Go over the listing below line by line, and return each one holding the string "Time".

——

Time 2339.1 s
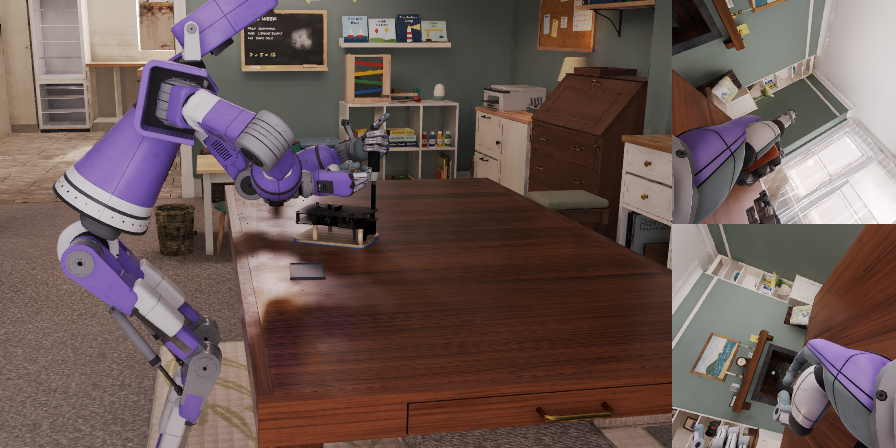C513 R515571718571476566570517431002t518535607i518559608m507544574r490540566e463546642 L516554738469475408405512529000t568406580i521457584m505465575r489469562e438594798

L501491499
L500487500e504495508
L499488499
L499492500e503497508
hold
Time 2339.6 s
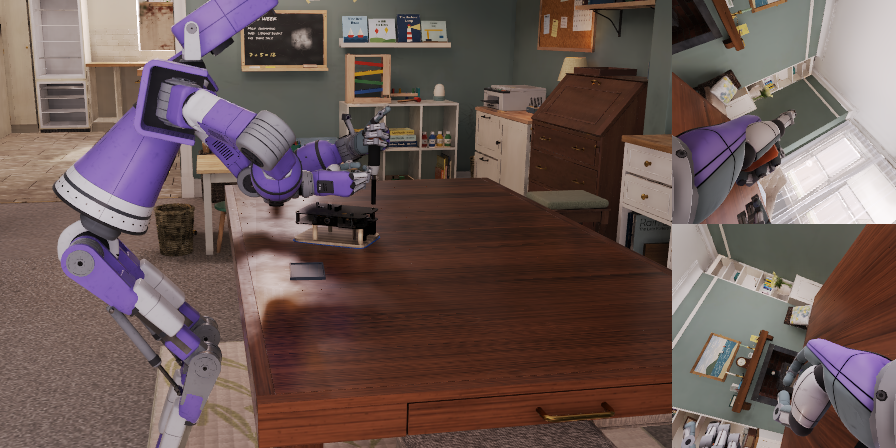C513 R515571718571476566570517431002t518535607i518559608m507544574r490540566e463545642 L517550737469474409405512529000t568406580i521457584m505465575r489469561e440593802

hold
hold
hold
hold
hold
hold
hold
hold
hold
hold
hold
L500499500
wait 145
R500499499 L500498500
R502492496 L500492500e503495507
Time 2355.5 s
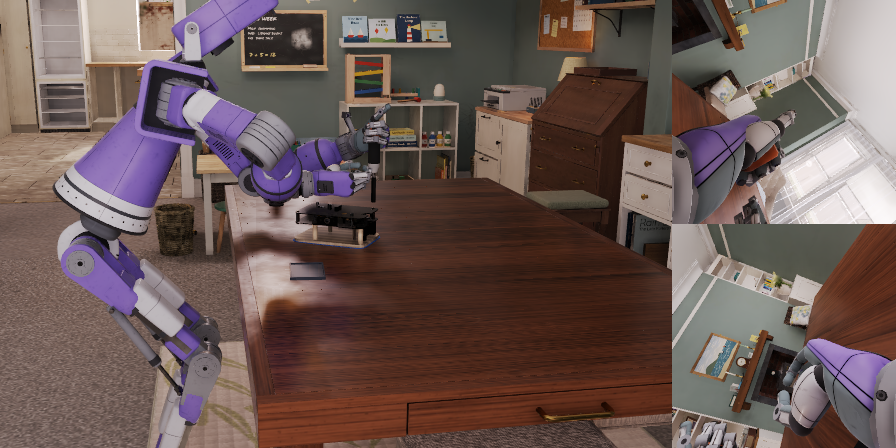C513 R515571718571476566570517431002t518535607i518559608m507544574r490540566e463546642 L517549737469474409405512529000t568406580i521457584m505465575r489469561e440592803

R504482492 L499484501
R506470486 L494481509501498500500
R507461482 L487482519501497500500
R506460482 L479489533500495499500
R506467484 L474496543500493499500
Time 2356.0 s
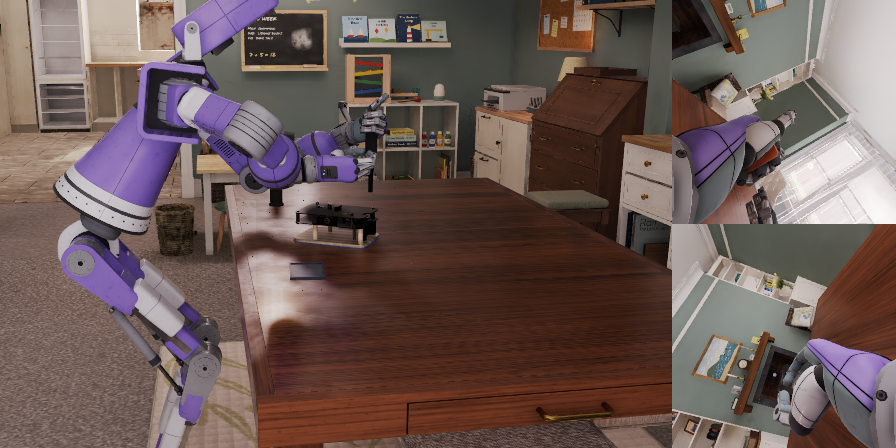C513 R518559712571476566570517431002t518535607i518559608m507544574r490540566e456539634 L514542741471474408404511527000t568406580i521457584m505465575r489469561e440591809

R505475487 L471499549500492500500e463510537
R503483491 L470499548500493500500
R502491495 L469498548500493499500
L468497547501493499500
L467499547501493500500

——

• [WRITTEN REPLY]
Time 2339.1 s
Time 2339.6 s
Time 2355.5 s
Time 2356.0 s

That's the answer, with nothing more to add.